As diretrizes clínicas atualmente recomendam fisioterapia, terapia comportamental e mudanças no estilo de vida; no entanto, devido à falta de evidências, elas são frequentemente esquecidas pelos médicos. O estudo de terapia para distúrbios de esvaziamento da bexiga é o primeiro estudo controlado randomizado do mundo a analisar a combinação de treinamento do assoalho pélvico, terapia comportamental e técnicas de controle da bexiga para distúrbios de esvaziamento da bexiga leves, moderados e graves em homens; tudo entregue como uma terapêutica conveniente baseada em aplicativo.
O estudo de 12 semanas analisou 237 homens com mais de 18 anos de toda a Alemanha. Os pacientes foram separados em dois grupos randomizados, com um recebendo cuidados médicos padrão e o outro tendo acesso à terapia baseada no aplicativo Kranus Lutera (Kranus Health, Munique, Alemanha) junto com os cuidados padrão. Ao longo do estudo, os participantes foram solicitados a manter um diário de micção e a preencher questionários que analisavam tanto a gravidade de seus sintomas quanto sua qualidade de vida geral.

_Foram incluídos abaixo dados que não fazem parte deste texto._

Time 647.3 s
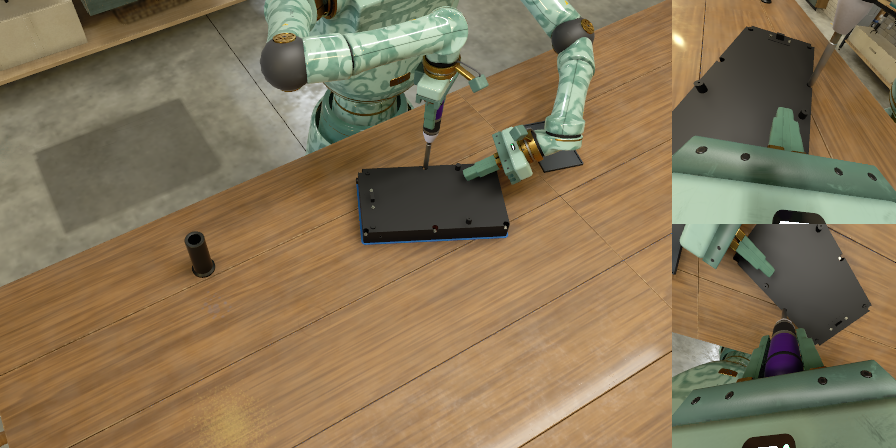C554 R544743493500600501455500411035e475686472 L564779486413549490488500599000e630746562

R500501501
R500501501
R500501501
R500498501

Os resultados iniciais revelaram que a terapia baseada no aplicativo levou a melhorias significativas nos sintomas do trato urinário, incluindo hesitação, esforço, vontade frequente de urinar e esvaziamento eficaz da bexiga. No entanto, o estudo comparou apenas dados de pacientes com sintomas devido a uma bexiga hiperativa ou próstata aumentada; outras formas de distúrbio de esvaziamento da bexiga não foram comparadas.

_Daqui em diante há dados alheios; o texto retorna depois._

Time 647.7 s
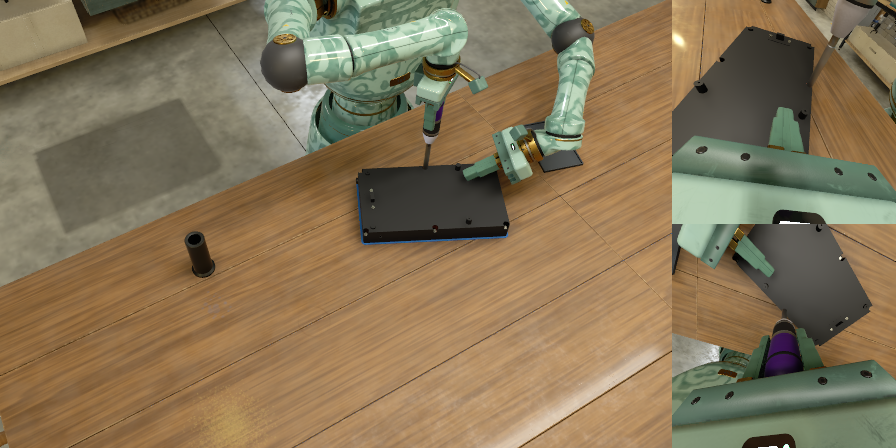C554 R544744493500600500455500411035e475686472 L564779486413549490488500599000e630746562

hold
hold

Christian Gratzke, Hospital Universitário de Freiburg, Freiburg im Breisgau, Alemanha, que coliderou o estudo, disse: "Até agora, havia poucos dados disponíveis para apoiar a fisioterapia. Estamos confiantes de que agora temos esses dados, e tornar essa forma de terapia disponível digitalmente pode ser uma virada de jogo para os milhões de homens que lutam diariamente com problemas para esvaziar a bexiga.”